Atiku also called on the Secretary to the Government of the Federation, George Akume, to explain how the alleged council obtained official recognition within government institutions.

“Nothing better illustrates the warped priorities of this administration than a government that starves hospitals and healthcare programmes of funds while ghost agencies somehow find billions waiting for them. This is not fiscal management; it is institutionalised corruption,” Atiku said.

“The Secretary to the Government of the Federation owes Nigerians a duty of candour. He must come clean. The country deserves to know who authorised the recognition of the so-called Presidential Foreign Intervention Promotion Council and under whose directive government institutions accorded it official status,” he said.

He also referred to allegations by Adeniyi Adeyemi, who claimed to be the Director-General of the PFIPC, that the controversy began after he allegedly refused a demand from the Office of the Chief of Staff for a 48 per cent kickback on a proposed ₦27.3 billion take-off grant for the agency.

Atiku said the allegation was too serious to ignore and should be subjected to an open investigation.

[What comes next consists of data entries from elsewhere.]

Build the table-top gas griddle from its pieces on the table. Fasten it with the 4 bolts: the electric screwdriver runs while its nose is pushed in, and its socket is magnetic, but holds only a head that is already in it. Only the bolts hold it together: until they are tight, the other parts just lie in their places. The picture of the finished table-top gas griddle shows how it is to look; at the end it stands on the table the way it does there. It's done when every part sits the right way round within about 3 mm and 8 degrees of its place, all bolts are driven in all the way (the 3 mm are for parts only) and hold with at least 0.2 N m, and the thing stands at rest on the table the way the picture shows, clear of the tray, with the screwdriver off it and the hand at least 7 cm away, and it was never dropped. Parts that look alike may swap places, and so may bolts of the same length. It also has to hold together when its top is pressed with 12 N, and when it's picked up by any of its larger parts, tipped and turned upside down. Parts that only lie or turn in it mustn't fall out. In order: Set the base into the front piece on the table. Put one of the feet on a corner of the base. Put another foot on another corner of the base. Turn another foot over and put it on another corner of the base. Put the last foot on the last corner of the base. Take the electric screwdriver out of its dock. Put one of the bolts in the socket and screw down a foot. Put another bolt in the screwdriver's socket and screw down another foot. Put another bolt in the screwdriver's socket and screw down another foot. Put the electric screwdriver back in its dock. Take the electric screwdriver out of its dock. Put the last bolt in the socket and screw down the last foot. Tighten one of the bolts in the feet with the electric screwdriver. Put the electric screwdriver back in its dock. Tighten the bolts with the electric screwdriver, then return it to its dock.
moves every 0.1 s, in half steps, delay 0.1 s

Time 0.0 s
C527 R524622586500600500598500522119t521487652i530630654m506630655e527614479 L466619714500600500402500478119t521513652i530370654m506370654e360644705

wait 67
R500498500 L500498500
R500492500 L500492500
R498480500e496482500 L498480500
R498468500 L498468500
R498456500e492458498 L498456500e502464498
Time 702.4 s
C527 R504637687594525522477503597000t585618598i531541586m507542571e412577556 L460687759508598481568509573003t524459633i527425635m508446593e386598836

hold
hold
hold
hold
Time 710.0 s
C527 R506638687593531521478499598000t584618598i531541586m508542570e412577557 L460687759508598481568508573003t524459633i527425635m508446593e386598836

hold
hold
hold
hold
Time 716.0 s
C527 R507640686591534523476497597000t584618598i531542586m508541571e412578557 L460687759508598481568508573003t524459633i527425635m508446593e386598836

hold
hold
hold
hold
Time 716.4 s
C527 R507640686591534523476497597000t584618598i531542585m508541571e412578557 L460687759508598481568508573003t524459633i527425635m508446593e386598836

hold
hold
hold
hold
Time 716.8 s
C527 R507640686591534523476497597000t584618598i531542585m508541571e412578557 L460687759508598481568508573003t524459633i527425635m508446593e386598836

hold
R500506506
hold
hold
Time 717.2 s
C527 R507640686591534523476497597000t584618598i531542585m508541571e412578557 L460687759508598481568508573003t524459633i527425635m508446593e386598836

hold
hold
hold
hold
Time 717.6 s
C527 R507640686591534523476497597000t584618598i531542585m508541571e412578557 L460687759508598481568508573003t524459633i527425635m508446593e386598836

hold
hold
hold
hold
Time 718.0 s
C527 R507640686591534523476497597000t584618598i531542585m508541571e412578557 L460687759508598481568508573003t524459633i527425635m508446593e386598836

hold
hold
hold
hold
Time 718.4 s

He maintained that if the claims were false, the government should clear those involved through a transparent probe, but if proven true, all officials connected to the matter should be removed from office and prosecuted.

He argued that the controversy comes as Nigerians continue to grapple with the effects of fuel subsidy removal, higher electricity tariffs, rising inflation, multiple taxes and growing public debt.

“If the allegations are false, let the government prove them through an open investigation. If they are true, then every official connected with this scandal, regardless of rank or office, must be removed immediately and handed over to the appropriate security agencies for prosecution,” he said.

“It is both ironic and cruel that citizens are being asked to make endless sacrifices while government itself cannot transparently explain where enormous public resources have gone,” he added.

The former vice president urged the National Assembly, the Office of the Auditor-General of the Federation, the Public Accounts Committees, the Economic and Financial Crimes Commission and the Independent Corrupt Practices (EFCC) and Other Related Offences Commission to investigate the matter, insisting that every naira of public spending must be traced and accounted for.

“The books must be opened. Every naira must be traced. Every expenditure must be justified. Every official found culpable must be held accountable,” he said.